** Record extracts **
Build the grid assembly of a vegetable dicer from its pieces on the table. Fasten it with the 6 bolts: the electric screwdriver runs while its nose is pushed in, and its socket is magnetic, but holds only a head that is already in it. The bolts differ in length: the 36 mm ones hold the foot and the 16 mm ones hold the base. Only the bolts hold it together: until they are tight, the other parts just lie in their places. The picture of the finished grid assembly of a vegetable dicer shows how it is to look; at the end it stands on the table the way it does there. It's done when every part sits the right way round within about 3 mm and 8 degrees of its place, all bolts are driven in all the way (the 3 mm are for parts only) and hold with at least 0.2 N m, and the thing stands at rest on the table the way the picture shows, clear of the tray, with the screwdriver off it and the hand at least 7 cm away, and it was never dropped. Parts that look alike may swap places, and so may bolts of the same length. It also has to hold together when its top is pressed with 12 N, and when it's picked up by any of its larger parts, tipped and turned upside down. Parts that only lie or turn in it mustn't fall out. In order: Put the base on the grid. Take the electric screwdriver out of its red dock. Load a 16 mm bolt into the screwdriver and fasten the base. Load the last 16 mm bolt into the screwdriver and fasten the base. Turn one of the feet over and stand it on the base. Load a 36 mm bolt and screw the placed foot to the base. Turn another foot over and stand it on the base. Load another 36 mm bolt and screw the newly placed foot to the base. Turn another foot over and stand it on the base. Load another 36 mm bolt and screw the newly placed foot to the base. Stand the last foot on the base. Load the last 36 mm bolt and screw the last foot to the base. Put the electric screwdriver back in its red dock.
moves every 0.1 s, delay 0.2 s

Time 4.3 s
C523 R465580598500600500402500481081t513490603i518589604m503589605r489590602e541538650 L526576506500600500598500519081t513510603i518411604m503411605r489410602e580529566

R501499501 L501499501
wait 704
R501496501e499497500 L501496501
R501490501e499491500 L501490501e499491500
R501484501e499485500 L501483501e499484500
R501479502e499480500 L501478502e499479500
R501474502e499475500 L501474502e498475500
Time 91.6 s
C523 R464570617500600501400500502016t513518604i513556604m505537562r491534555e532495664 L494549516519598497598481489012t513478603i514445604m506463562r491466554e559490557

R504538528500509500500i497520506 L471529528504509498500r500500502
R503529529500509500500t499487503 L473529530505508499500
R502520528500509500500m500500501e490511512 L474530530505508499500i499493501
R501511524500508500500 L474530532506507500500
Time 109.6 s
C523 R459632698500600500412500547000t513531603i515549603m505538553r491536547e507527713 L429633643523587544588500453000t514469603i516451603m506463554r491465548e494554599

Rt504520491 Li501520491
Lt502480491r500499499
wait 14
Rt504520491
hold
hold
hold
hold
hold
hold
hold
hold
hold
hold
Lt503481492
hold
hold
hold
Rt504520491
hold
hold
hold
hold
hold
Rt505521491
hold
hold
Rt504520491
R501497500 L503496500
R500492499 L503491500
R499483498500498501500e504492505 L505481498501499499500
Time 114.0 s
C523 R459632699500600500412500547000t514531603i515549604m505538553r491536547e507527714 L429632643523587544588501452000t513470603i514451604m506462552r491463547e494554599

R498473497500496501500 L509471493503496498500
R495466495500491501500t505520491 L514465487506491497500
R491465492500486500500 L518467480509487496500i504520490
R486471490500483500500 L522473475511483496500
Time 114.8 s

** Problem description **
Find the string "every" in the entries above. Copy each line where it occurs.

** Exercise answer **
Build the grid assembly of a vegetable dicer from its pieces on the table. Fasten it with the 6 bolts: the electric screwdriver runs while its nose is pushed in, and its socket is magnetic, but holds only a head that is already in it. The bolts differ in length: the 36 mm ones hold the foot and the 16 mm ones hold the base. Only the bolts hold it together: until they are tight, the other parts just lie in their places. The picture of the finished grid assembly of a vegetable dicer shows how it is to look; at the end it stands on the table the way it does there. It's done when every part sits the right way round within about 3 mm and 8 degrees of its place, all bolts are driven in all the way (the 3 mm are for parts only) and hold with at least 0.2 N m, and the thing stands at rest on the table the way the picture shows, clear of the tray, with the screwdriver off it and the hand at least 7 cm away, and it was never dropped. Parts that look alike may swap places, and so may bolts of the same length. It also has to hold together when its top is pressed with 12 N, and when it's picked up by any of its larger parts, tipped and turned upside down. Parts that only lie or turn in it mustn't fall out. In order: Put the base on the grid. Take the electric screwdriver out of its red dock. Load a 16 mm bolt into the screwdriver and fasten the base. Load the last 16 mm bolt into the screwdriver and fasten the base. Turn one of the feet over and stand it on the base. Load a 36 mm bolt and screw the placed foot to the base. Turn another foot over and stand it on the base. Load another 36 mm bolt and screw the newly placed foot to the base. Turn another foot over and stand it on the base. Load another 36 mm bolt and screw the newly placed foot to the base. Stand the last foot on the base. Load the last 36 mm bolt and screw the last foot to the base. Put the electric screwdriver back in its red dock.
moves every 0.1 s, delay 0.2 s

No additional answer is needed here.